Parece uma pergunta simples, mas não é. Quando se fala em valorizar a Cachaça, há milhares de maneiras de se fazer ou interpretar isto. O principal é saber se inspirar nas outras categorias de bebidas alcoólicas de uma maneira inteligente.

A primeira coisa é que falar de Cachaça é falar de Cachaça, e não de vodka, whisky ou vinho. A Cachaça tem suas peculiaridades, e não precisa, de maneira alguma, se utilizar do vocabulário, das denominações, das frescuras ou ações de marketing de outras bebidas alcoólicas. Em outras palavras, a Cachaça não precisa falar em “harmonização”, “degustação”, “clube do whisky, ops, da Cachaça”, usar termos como “twist”, “ice”, etc. Pense bem, cada uma destas “palavras” ou “coisas” faz você lembrar de uma bebida: vinho, vodka, whisky… Para quê isto se a Cachaça pode ter as suas próprias invenções?

Mistura natural com frutas e especiarias: azulada, “Gabriela” (cravo e canela), gengibre, mel e limão, etc, maneiras diferentes de bebê-la (dentro de uma cuia, de um bambu, vai aí?), envelhecida no próprio tonel no barzinho, etc. A Cachaça tem um vasto território com várias possibilidades que diferem do universo das outras bebidas alcoólicas e a fazem especial também – falta só nomear tudo isto de uma maneira bacana e genuína. Não precisa se “inspirar” nas outras de maneira tão pouco criativa.
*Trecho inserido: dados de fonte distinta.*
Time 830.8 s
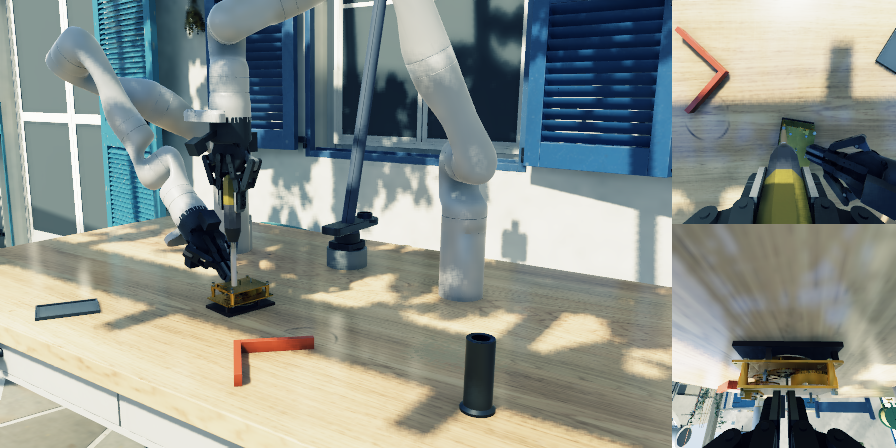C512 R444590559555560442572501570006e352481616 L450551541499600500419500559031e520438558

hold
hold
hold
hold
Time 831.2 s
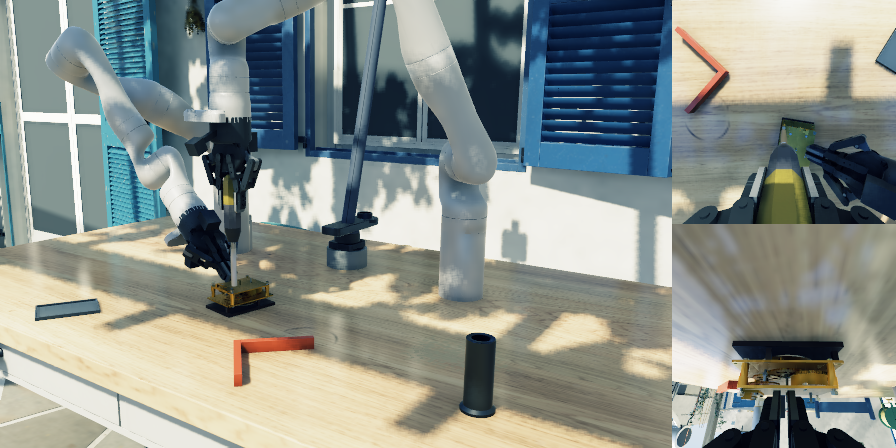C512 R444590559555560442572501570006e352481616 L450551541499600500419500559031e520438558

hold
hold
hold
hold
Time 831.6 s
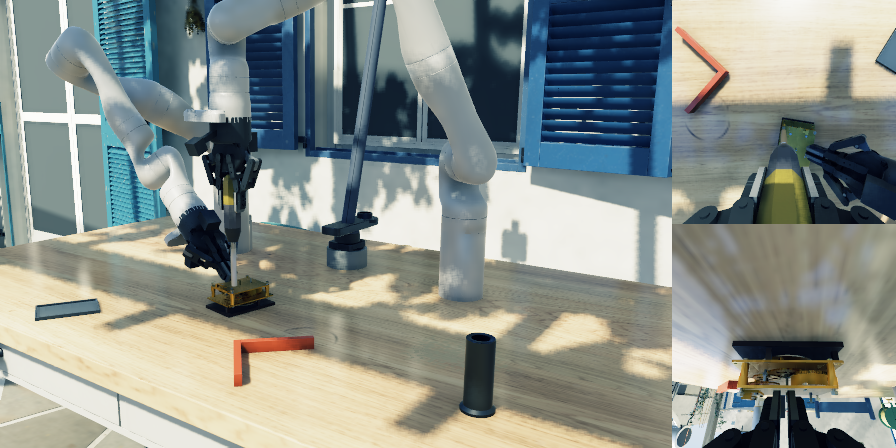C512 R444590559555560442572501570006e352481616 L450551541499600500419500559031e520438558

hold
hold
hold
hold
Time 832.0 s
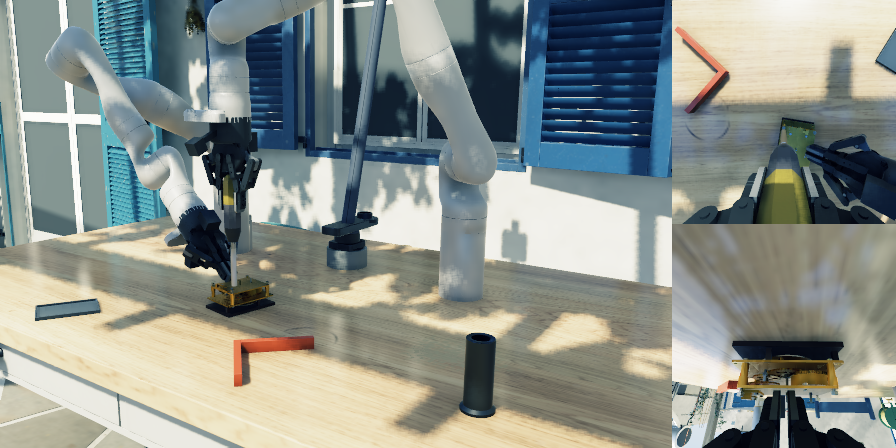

Agora, por outro lado, há algo sim que a Cachaça deve “copiar” das outras categorias (P.S: categoria é um termo que a gente usa para falar dos diferentes “tipos” de produtos no mercado, ok? Não tem nada a ver com a ideia de que um produto seja de melhor “categoria” que outro). Se sou contra algumas iniciativas que copiam outras bebidas alcoólica, sou totalmente a favor de ver a Cachaça nos mesmos lugares, com os mesmos preços, com o mesmo respeito e com os mesmos cuidados e “elegância” reservados à bebidas como a vodka ou o uísque. Mas a seu modo.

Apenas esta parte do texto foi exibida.